The nonprofit news organization redesigned its homepage on Wednesday and introduced a new ad unit called Center Stage, which is a step toward native advertising while steering clear from the advertorial form that many Web publishers have started to embrace, said Bryan Moffett, vp of digital strategy and ad operations at National Public Media, a subsidiary of NPR.

"Our audience expects us to stay pretty clearly behind the commercial line of commercial sites," he said. "So we have to be very careful. I think actual sponsored content flowing into the editorial well is a place we're really not ready to go."

But Center Stage, which features oversized creative and video baked in, is clearly an improvement on a standard banner. The unit actually unfolds in the middle of the homepage as you scroll through the content, with thick gray slabs offsetting it from the editorial section. It's much closer to elegant magazine ad than punch the monkey.

Plus, NPR has stringent guidelines for the level of commercial messaging that can show up in its banner ads, meaning the organization can't participate in programmatic ad buying, Moffett said, "because there's no ability to get somebody to change the language in a banner in a programmatic buy."

That has hit the nonprofit's revenue, according to Moffett. "[Center Stage] was a way to come up with a more compelling offering" for clients and agencies, he said.

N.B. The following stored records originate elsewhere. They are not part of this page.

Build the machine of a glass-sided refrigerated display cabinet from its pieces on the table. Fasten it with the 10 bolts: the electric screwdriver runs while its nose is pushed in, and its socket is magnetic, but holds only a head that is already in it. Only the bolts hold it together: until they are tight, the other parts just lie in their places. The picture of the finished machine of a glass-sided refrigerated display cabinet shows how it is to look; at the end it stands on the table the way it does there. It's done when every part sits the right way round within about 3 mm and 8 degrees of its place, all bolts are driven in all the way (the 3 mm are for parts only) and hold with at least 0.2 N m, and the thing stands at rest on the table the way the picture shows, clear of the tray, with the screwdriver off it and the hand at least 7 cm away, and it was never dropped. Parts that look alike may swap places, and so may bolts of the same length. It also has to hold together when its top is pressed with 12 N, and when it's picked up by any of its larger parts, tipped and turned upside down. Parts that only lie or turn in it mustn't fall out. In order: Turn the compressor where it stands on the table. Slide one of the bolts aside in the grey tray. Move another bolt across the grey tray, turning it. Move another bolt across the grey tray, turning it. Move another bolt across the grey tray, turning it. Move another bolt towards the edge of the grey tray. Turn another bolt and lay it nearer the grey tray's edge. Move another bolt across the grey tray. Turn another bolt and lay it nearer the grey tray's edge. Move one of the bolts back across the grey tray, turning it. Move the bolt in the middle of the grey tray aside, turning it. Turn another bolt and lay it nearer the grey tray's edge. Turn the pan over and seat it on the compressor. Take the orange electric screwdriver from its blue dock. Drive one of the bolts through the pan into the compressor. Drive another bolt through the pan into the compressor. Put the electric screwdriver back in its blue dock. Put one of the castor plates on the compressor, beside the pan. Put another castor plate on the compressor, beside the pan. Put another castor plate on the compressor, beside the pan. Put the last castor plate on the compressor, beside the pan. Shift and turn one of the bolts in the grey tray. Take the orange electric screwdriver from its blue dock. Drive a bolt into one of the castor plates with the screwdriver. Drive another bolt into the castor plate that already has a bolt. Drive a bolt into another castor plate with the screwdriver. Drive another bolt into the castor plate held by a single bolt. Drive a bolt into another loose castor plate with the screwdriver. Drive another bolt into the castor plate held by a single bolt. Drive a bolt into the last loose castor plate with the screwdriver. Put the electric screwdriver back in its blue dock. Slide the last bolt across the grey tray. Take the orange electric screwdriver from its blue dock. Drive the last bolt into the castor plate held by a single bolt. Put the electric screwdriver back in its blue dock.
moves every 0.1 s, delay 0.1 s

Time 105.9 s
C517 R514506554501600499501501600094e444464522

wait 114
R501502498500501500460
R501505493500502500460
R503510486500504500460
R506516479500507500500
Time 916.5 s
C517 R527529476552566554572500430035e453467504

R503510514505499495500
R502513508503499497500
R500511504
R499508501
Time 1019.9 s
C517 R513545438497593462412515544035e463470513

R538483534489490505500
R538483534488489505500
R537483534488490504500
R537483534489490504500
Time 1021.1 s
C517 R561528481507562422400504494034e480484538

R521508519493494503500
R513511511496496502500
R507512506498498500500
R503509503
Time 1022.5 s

Currently, NPR is aiming for one Center Stage sponsorship a week, with each roadblock lasting for a day. The launch sponsor was Squarespace, a Web design firm. Upcoming sponsors include a tourism board and cancer research facilities, per Moffett.

The plan is for each Center Stage campaign to have a video element, and brands and agencies will always provide the creative, Moffett said, but the sales team and even some editorial staffers will review the content to ensure it's up to snuff for the NPR audience.

"We screen that content very rigorously to make sure that it's actually interesting, good content," he said. "We're not going to run TV commercials there. We're not going to run 30-second spots. And we're not going to run dry messages that are boring. We want them to be good stuff."